The thresholds in effect as of January 21, 2021, are $37,382,000 and $3,738,200 (down from $38,204,000 and $3,820,400), respectively. Thus, if each of the competing companies has capital, surplus, and undivided profits of over $37,382,000, the interlock is unlawful unless (1) the competitive sales of either firm are under $3,738,200 or represent less than 2% of that firm's total sales, or (2) the competitive sales of each firm are less than 4% of that firm's total sales.
Civil Penalty
Effective January 13, 2021, the maximum civil penalty amount for violations of the Act was increased from $43,280 to $43,792 per day, based on changes in inflation as required by the Federal Civil Penalties Inflation Adjustment Act Improvements Act of 2015 (the FCPIAA).

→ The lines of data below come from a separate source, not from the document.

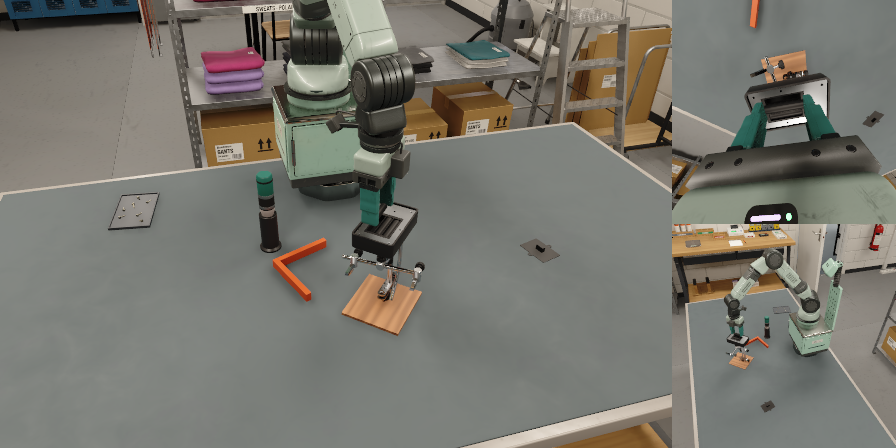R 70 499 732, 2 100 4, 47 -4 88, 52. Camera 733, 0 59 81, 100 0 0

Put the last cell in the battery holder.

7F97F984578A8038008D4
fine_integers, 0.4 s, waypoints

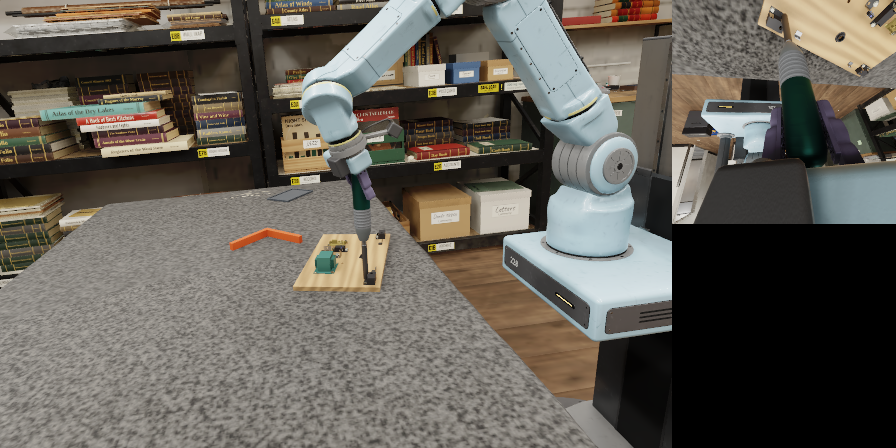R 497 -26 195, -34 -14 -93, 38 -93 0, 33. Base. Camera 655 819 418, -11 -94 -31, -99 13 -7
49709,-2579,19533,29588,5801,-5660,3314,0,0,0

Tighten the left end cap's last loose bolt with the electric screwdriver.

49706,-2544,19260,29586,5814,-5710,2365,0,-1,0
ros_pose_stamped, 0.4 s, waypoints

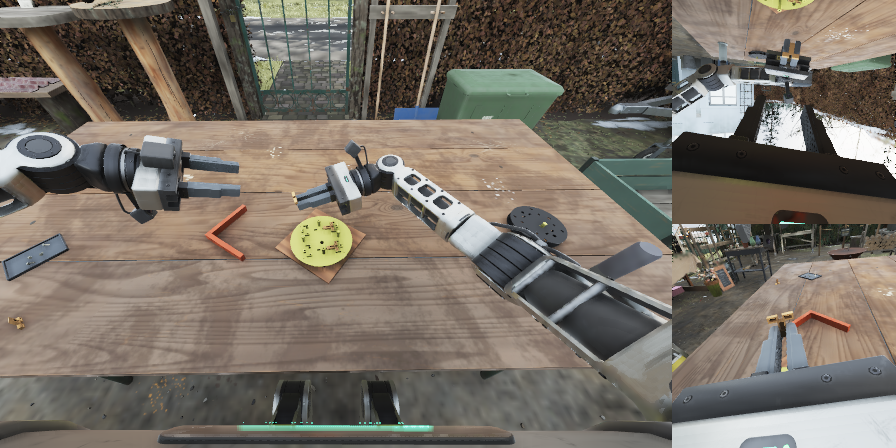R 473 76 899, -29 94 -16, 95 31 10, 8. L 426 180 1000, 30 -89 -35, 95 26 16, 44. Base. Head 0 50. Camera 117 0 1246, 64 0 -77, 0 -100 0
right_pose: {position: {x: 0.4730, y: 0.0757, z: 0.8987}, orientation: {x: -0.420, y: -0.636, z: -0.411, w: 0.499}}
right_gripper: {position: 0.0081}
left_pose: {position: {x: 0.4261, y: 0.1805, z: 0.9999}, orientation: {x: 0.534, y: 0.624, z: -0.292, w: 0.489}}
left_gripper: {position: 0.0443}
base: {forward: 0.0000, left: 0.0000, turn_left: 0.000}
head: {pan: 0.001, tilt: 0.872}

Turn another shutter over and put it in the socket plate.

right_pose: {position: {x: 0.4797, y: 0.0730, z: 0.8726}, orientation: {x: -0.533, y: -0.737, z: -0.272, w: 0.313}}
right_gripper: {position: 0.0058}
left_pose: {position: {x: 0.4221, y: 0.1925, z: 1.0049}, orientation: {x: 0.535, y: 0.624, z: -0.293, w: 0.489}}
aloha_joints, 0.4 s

The FCPIAA as amended directs agencies to implement annual inflation adjustments based on a prescribed formula.
Is Your Transaction Reportable Under the HSR Act?
This update is intended for general guidance. Parties contemplating a transaction should consult antitrust counsel to determine whether any particular transaction is reportable under the Act and to evaluate any antitrust concerns raised by the transaction.
Parties should also keep in mind that a transaction that is not reportable because it does not meet the Act's reporting thresholds is not exempt from agency scrutiny of the potential anticompetitive effects of the transaction. The FTC, the DOJ, and state attorneys general (as well as private parties) may challenge a transaction as anticompetitive even when no HSR filing is required for the transaction. Therefore, all transactions should be reviewed for compliance with Section 7A of the Clayton Act prior to closing.